10/29/2009 8:30 am EST

Focus: STOCKS

Jim Jubak

Founder and Editor, JubakPicks.com

On October 22 Bunge (BG) reported disappointing revenue for the third quarter of 2009, missing Wall Street estimates by $900 million. And then the company guided Wall Street to expect earnings of just $3.10 to $3.50 for the full 2009 year instead of the $4.69 analysts had projected

Clearly Bunge hasn’t yet seen a turnaround in its markets.

The big problem seems to be fertilizer. Not only are demand down and price—as they are for all of the world’s fertilizer makers—but Bunge is still working through its inventory of higher priced raw materials. That last problem should be solved by December when, if the company is right about its sales projections, it will have worked through higher cost inventory and have brought costs in line with current market prices.

The company’s soy bean processing and edible oils businesses, however, produced a strong quarter that cancelled out some of the problems in the fertilizer segment.
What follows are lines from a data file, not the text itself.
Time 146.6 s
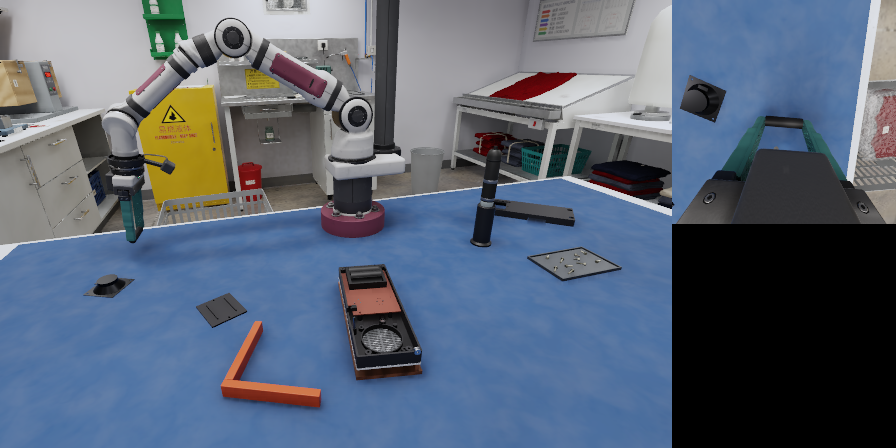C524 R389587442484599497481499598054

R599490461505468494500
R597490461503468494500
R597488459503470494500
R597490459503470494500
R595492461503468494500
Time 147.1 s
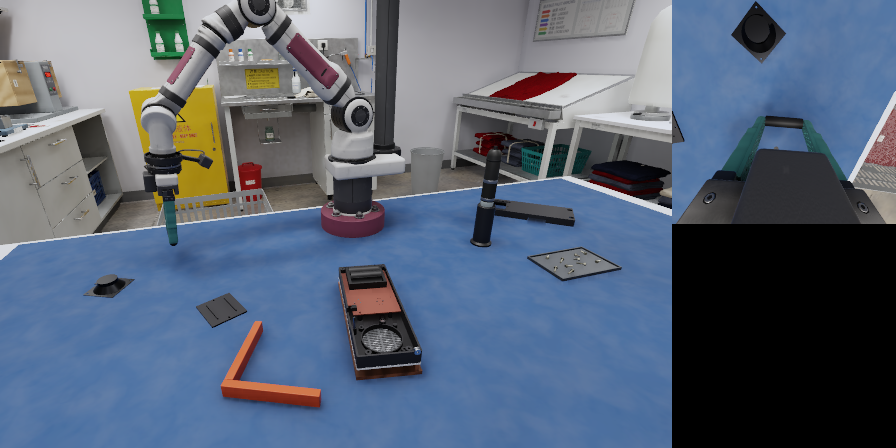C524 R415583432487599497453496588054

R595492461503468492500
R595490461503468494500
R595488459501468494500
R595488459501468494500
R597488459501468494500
Looking forward, the company expects that a big harvest in North America plus a rebound in South American supply will give the company big crops to process at healthy margins since Argentina, which is expected to recover from 2009’s drought to produce a large crop in 2010, is low cost base of operations for Bunge.
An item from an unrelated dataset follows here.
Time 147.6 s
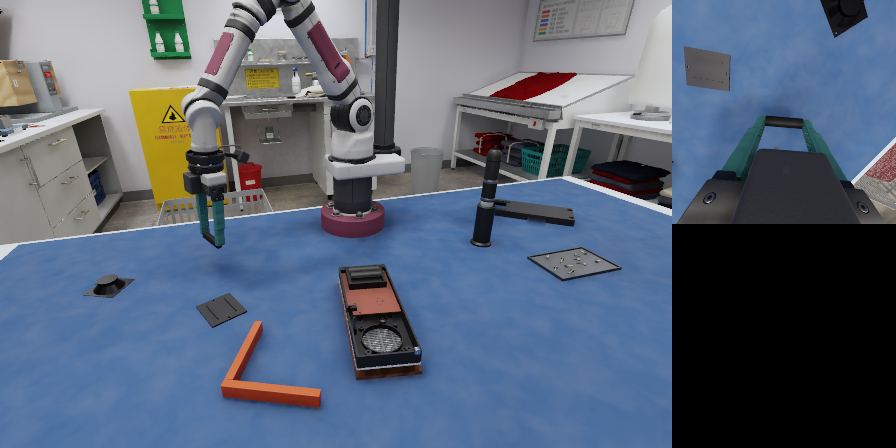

Unfortunately, I expect that the weak third quarter earnings and the reduced guidance for the rest of 2009 will have a negative effect lasting more than a few days. On October 22, based on those weak results, Standard & Poor’s put the company’s corporate credit rating on watch with negative implications. The company’s $4.1 billion in debt is currently rated BBB-. The action by S&P isn’t a guarantee that the company will get downgraded but it is enough to make investors worry.

That’s never good for a stock’s price.

Full disclosure: I do not own or control shares of any stock mentioned in this post.